A
flight to st.
kilda
The screw steamer
Hebrides,
which trades regularly during the year through the
Western Isles of Scotland, sails once a fortnight as far
as St. Kilda during the summer months. I took occasion
of some friends going there on the 21st of July last to
visit this remote island; not that I expected to see
much that was new, but I expected to see a little that
was curious, and I was not disappointed. Above all, I
wanted to be freshened up by getting out of the beaten
track, leaving behind me the everlasting Glasgow
Herald and Scotsman, and feeling myself once
more a child of nature and a citizen of the world!

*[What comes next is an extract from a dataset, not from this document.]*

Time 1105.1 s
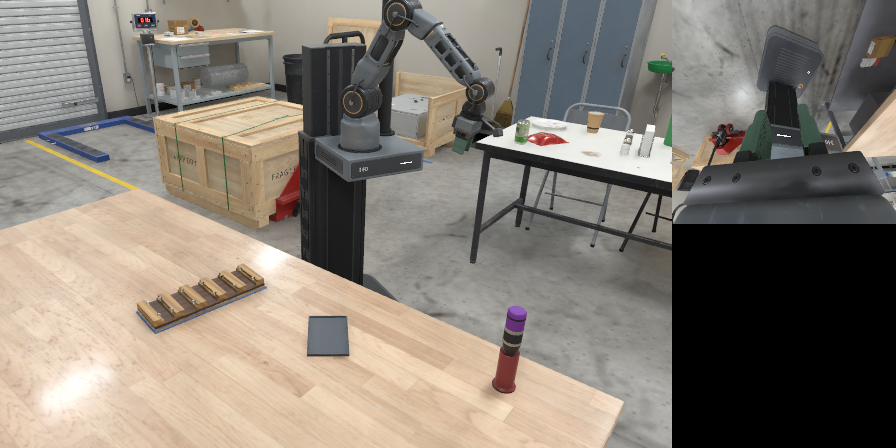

In
this I was wonderfully successful; and I came back, as
we all came back, in great spirits and abounding
health.
The
Hebrides
is a fair-sized steamer, with fairly good
accommodation. There were about sixty passengers in
all, and every berth was occupied. The entire cost was
four guineas, and the food was plentiful and wholesome.

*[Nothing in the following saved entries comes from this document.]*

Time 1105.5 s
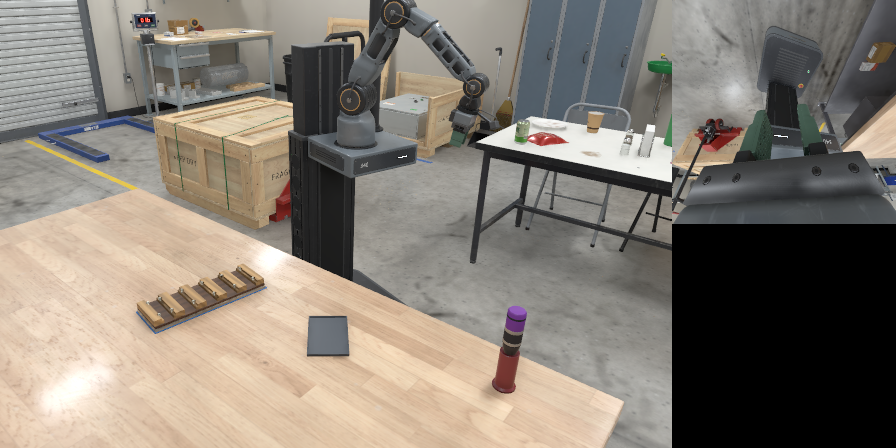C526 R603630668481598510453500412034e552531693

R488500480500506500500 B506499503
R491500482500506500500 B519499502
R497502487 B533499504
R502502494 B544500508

We sailed from Greenock on Monday evening, and returned
on Saturday morning, being thus on the sea altogether
about four days and a half. We had magnificent weather
on the whole. On the night of our departure, we had a
fog near the Mull of Kintyre, which detained us five
hours or so. On the stretch between Harris and St.
Kilda, we had fifty miles of the Atlantic swell to face,
which made many of the passengers feel what they called
"vera bad." While on the last night of the voyage, the
rain came on pretty stiffly as we approached Greenock.